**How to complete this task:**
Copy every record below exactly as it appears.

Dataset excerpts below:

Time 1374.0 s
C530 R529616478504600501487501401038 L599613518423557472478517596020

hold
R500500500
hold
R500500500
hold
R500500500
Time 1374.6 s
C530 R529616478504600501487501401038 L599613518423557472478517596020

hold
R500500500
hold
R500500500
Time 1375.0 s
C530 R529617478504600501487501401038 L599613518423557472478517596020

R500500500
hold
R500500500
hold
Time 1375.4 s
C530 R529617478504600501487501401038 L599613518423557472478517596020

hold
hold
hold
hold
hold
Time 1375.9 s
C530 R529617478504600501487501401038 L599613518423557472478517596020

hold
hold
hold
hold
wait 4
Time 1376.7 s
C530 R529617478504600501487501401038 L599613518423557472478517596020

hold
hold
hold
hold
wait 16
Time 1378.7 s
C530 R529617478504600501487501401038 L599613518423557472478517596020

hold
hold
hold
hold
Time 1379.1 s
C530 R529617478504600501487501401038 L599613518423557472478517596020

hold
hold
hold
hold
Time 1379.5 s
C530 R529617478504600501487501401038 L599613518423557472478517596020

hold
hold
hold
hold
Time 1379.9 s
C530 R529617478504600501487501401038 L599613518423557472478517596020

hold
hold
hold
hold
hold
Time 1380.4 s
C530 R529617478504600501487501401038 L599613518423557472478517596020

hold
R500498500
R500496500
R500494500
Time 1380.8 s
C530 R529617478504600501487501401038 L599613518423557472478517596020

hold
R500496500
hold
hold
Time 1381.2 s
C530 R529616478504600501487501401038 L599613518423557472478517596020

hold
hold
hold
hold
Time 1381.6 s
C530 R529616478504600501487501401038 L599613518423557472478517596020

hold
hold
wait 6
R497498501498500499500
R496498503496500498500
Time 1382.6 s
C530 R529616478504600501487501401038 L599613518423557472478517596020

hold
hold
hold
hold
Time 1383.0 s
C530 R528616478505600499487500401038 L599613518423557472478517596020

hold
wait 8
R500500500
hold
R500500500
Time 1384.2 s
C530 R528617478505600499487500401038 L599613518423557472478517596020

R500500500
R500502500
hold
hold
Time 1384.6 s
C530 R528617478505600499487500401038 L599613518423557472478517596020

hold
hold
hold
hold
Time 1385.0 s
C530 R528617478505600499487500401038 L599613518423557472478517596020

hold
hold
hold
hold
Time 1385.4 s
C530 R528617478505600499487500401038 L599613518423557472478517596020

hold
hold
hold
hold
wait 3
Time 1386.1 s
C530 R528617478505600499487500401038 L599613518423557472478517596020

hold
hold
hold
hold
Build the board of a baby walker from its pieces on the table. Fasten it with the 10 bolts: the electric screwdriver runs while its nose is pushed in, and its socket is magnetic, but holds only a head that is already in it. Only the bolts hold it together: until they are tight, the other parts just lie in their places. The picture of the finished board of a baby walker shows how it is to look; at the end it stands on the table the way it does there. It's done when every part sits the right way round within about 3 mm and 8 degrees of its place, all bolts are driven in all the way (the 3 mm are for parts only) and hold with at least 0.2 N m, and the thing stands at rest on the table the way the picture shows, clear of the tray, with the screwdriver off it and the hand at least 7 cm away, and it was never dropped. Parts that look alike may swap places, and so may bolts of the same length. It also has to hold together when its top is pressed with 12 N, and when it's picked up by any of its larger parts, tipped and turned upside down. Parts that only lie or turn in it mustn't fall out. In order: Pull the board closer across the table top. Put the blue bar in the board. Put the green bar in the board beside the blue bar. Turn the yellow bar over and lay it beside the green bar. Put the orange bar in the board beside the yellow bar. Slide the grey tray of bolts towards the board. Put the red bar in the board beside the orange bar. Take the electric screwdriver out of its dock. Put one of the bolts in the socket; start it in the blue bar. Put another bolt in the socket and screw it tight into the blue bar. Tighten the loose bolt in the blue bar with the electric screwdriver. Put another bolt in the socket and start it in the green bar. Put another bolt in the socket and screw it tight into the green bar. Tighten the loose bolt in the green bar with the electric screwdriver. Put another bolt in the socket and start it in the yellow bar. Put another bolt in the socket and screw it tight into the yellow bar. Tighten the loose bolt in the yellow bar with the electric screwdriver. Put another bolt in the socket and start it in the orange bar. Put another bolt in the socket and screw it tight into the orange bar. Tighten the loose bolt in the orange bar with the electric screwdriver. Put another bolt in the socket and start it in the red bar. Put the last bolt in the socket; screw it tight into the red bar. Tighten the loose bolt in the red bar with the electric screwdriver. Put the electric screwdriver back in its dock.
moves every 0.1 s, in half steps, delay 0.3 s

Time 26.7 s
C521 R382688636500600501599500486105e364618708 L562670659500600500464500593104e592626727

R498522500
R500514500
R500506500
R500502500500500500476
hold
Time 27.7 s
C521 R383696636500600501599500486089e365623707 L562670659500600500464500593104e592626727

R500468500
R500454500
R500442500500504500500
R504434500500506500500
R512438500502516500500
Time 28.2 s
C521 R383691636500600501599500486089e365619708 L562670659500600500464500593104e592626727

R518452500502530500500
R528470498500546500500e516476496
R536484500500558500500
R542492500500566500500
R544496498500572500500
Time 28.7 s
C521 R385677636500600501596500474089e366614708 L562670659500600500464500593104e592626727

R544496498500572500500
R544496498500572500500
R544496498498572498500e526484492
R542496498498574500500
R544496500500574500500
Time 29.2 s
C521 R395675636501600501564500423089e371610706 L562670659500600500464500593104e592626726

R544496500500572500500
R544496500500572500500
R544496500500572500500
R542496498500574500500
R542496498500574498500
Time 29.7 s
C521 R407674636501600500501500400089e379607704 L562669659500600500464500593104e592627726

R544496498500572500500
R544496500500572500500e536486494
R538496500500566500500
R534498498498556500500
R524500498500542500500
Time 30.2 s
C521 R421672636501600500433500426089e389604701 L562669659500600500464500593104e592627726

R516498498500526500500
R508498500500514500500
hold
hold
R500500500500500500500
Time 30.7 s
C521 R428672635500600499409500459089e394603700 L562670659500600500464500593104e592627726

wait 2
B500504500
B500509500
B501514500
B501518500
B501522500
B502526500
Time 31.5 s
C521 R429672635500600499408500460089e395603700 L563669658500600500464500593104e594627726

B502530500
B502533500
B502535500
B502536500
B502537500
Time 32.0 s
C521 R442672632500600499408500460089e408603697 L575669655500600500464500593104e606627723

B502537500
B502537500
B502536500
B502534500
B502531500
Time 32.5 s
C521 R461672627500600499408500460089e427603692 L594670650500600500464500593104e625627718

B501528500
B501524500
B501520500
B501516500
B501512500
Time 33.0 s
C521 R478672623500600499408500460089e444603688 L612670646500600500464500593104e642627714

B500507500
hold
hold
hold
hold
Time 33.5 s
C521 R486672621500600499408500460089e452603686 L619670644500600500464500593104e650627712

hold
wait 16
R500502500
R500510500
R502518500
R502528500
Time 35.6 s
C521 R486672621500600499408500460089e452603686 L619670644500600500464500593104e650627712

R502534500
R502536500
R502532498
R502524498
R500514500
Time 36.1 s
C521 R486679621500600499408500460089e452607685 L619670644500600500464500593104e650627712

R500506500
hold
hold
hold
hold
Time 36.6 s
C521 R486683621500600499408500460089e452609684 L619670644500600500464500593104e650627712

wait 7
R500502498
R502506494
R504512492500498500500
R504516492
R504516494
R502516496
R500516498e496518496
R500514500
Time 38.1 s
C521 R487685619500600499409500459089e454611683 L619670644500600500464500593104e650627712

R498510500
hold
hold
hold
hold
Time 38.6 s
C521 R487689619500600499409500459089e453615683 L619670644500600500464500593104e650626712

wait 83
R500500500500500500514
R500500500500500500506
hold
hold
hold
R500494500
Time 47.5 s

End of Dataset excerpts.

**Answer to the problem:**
Time 1374.0 s
C530 R529616478504600501487501401038 L599613518423557472478517596020

hold
R500500500
hold
R500500500
hold
R500500500
Time 1374.6 s
C530 R529616478504600501487501401038 L599613518423557472478517596020

hold
R500500500
hold
R500500500
Time 1375.0 s
C530 R529617478504600501487501401038 L599613518423557472478517596020

R500500500
hold
R500500500
hold
Time 1375.4 s
C530 R529617478504600501487501401038 L599613518423557472478517596020

hold
hold
hold
hold
hold
Time 1375.9 s
C530 R529617478504600501487501401038 L599613518423557472478517596020

hold
hold
hold
hold
wait 4
Time 1376.7 s
C530 R529617478504600501487501401038 L599613518423557472478517596020

hold
hold
hold
hold
wait 16
Time 1378.7 s
C530 R529617478504600501487501401038 L599613518423557472478517596020

hold
hold
hold
hold
Time 1379.1 s
C530 R529617478504600501487501401038 L599613518423557472478517596020

hold
hold
hold
hold
Time 1379.5 s
C530 R529617478504600501487501401038 L599613518423557472478517596020

hold
hold
hold
hold
Time 1379.9 s
C530 R529617478504600501487501401038 L599613518423557472478517596020

hold
hold
hold
hold
hold
Time 1380.4 s
C530 R529617478504600501487501401038 L599613518423557472478517596020

hold
R500498500
R500496500
R500494500
Time 1380.8 s
C530 R529617478504600501487501401038 L599613518423557472478517596020

hold
R500496500
hold
hold
Time 1381.2 s
C530 R529616478504600501487501401038 L599613518423557472478517596020

hold
hold
hold
hold
Time 1381.6 s
C530 R529616478504600501487501401038 L599613518423557472478517596020

hold
hold
wait 6
R497498501498500499500
R496498503496500498500
Time 1382.6 s
C530 R529616478504600501487501401038 L599613518423557472478517596020

hold
hold
hold
hold
Time 1383.0 s
C530 R528616478505600499487500401038 L599613518423557472478517596020

hold
wait 8
R500500500
hold
R500500500
Time 1384.2 s
C530 R528617478505600499487500401038 L599613518423557472478517596020

R500500500
R500502500
hold
hold
Time 1384.6 s
C530 R528617478505600499487500401038 L599613518423557472478517596020

hold
hold
hold
hold
Time 1385.0 s
C530 R528617478505600499487500401038 L599613518423557472478517596020

hold
hold
hold
hold
Time 1385.4 s
C530 R528617478505600499487500401038 L599613518423557472478517596020

hold
hold
hold
hold
wait 3
Time 1386.1 s
C530 R528617478505600499487500401038 L599613518423557472478517596020

hold
hold
hold
hold
Build the board of a baby walker from its pieces on the table. Fasten it with the 10 bolts: the electric screwdriver runs while its nose is pushed in, and its socket is magnetic, but holds only a head that is already in it. Only the bolts hold it together: until they are tight, the other parts just lie in their places. The picture of the finished board of a baby walker shows how it is to look; at the end it stands on the table the way it does there. It's done when every part sits the right way round within about 3 mm and 8 degrees of its place, all bolts are driven in all the way (the 3 mm are for parts only) and hold with at least 0.2 N m, and the thing stands at rest on the table the way the picture shows, clear of the tray, with the screwdriver off it and the hand at least 7 cm away, and it was never dropped. Parts that look alike may swap places, and so may bolts of the same length. It also has to hold together when its top is pressed with 12 N, and when it's picked up by any of its larger parts, tipped and turned upside down. Parts that only lie or turn in it mustn't fall out. In order: Pull the board closer across the table top. Put the blue bar in the board. Put the green bar in the board beside the blue bar. Turn the yellow bar over and lay it beside the green bar. Put the orange bar in the board beside the yellow bar. Slide the grey tray of bolts towards the board. Put the red bar in the board beside the orange bar. Take the electric screwdriver out of its dock. Put one of the bolts in the socket; start it in the blue bar. Put another bolt in the socket and screw it tight into the blue bar. Tighten the loose bolt in the blue bar with the electric screwdriver. Put another bolt in the socket and start it in the green bar. Put another bolt in the socket and screw it tight into the green bar. Tighten the loose bolt in the green bar with the electric screwdriver. Put another bolt in the socket and start it in the yellow bar. Put another bolt in the socket and screw it tight into the yellow bar. Tighten the loose bolt in the yellow bar with the electric screwdriver. Put another bolt in the socket and start it in the orange bar. Put another bolt in the socket and screw it tight into the orange bar. Tighten the loose bolt in the orange bar with the electric screwdriver. Put another bolt in the socket and start it in the red bar. Put the last bolt in the socket; screw it tight into the red bar. Tighten the loose bolt in the red bar with the electric screwdriver. Put the electric screwdriver back in its dock.
moves every 0.1 s, in half steps, delay 0.3 s

Time 26.7 s
C521 R382688636500600501599500486105e364618708 L562670659500600500464500593104e592626727

R498522500
R500514500
R500506500
R500502500500500500476
hold
Time 27.7 s
C521 R383696636500600501599500486089e365623707 L562670659500600500464500593104e592626727

R500468500
R500454500
R500442500500504500500
R504434500500506500500
R512438500502516500500
Time 28.2 s
C521 R383691636500600501599500486089e365619708 L562670659500600500464500593104e592626727

R518452500502530500500
R528470498500546500500e516476496
R536484500500558500500
R542492500500566500500
R544496498500572500500
Time 28.7 s
C521 R385677636500600501596500474089e366614708 L562670659500600500464500593104e592626727

R544496498500572500500
R544496498500572500500
R544496498498572498500e526484492
R542496498498574500500
R544496500500574500500
Time 29.2 s
C521 R395675636501600501564500423089e371610706 L562670659500600500464500593104e592626726

R544496500500572500500
R544496500500572500500
R544496500500572500500
R542496498500574500500
R542496498500574498500
Time 29.7 s
C521 R407674636501600500501500400089e379607704 L562669659500600500464500593104e592627726

R544496498500572500500
R544496500500572500500e536486494
R538496500500566500500
R534498498498556500500
R524500498500542500500
Time 30.2 s
C521 R421672636501600500433500426089e389604701 L562669659500600500464500593104e592627726

R516498498500526500500
R508498500500514500500
hold
hold
R500500500500500500500
Time 30.7 s
C521 R428672635500600499409500459089e394603700 L562670659500600500464500593104e592627726

wait 2
B500504500
B500509500
B501514500
B501518500
B501522500
B502526500
Time 31.5 s
C521 R429672635500600499408500460089e395603700 L563669658500600500464500593104e594627726

B502530500
B502533500
B502535500
B502536500
B502537500
Time 32.0 s
C521 R442672632500600499408500460089e408603697 L575669655500600500464500593104e606627723

B502537500
B502537500
B502536500
B502534500
B502531500
Time 32.5 s
C521 R461672627500600499408500460089e427603692 L594670650500600500464500593104e625627718

B501528500
B501524500
B501520500
B501516500
B501512500
Time 33.0 s
C521 R478672623500600499408500460089e444603688 L612670646500600500464500593104e642627714

B500507500
hold
hold
hold
hold
Time 33.5 s
C521 R486672621500600499408500460089e452603686 L619670644500600500464500593104e650627712

hold
wait 16
R500502500
R500510500
R502518500
R502528500
Time 35.6 s
C521 R486672621500600499408500460089e452603686 L619670644500600500464500593104e650627712

R502534500
R502536500
R502532498
R502524498
R500514500
Time 36.1 s
C521 R486679621500600499408500460089e452607685 L619670644500600500464500593104e650627712

R500506500
hold
hold
hold
hold
Time 36.6 s
C521 R486683621500600499408500460089e452609684 L619670644500600500464500593104e650627712

wait 7
R500502498
R502506494
R504512492500498500500
R504516492
R504516494
R502516496
R500516498e496518496
R500514500
Time 38.1 s
C521 R487685619500600499409500459089e454611683 L619670644500600500464500593104e650627712

R498510500
hold
hold
hold
hold
Time 38.6 s
C521 R487689619500600499409500459089e453615683 L619670644500600500464500593104e650626712

wait 83
R500500500500500500514
R500500500500500500506
hold
hold
hold
R500494500
Time 47.5 s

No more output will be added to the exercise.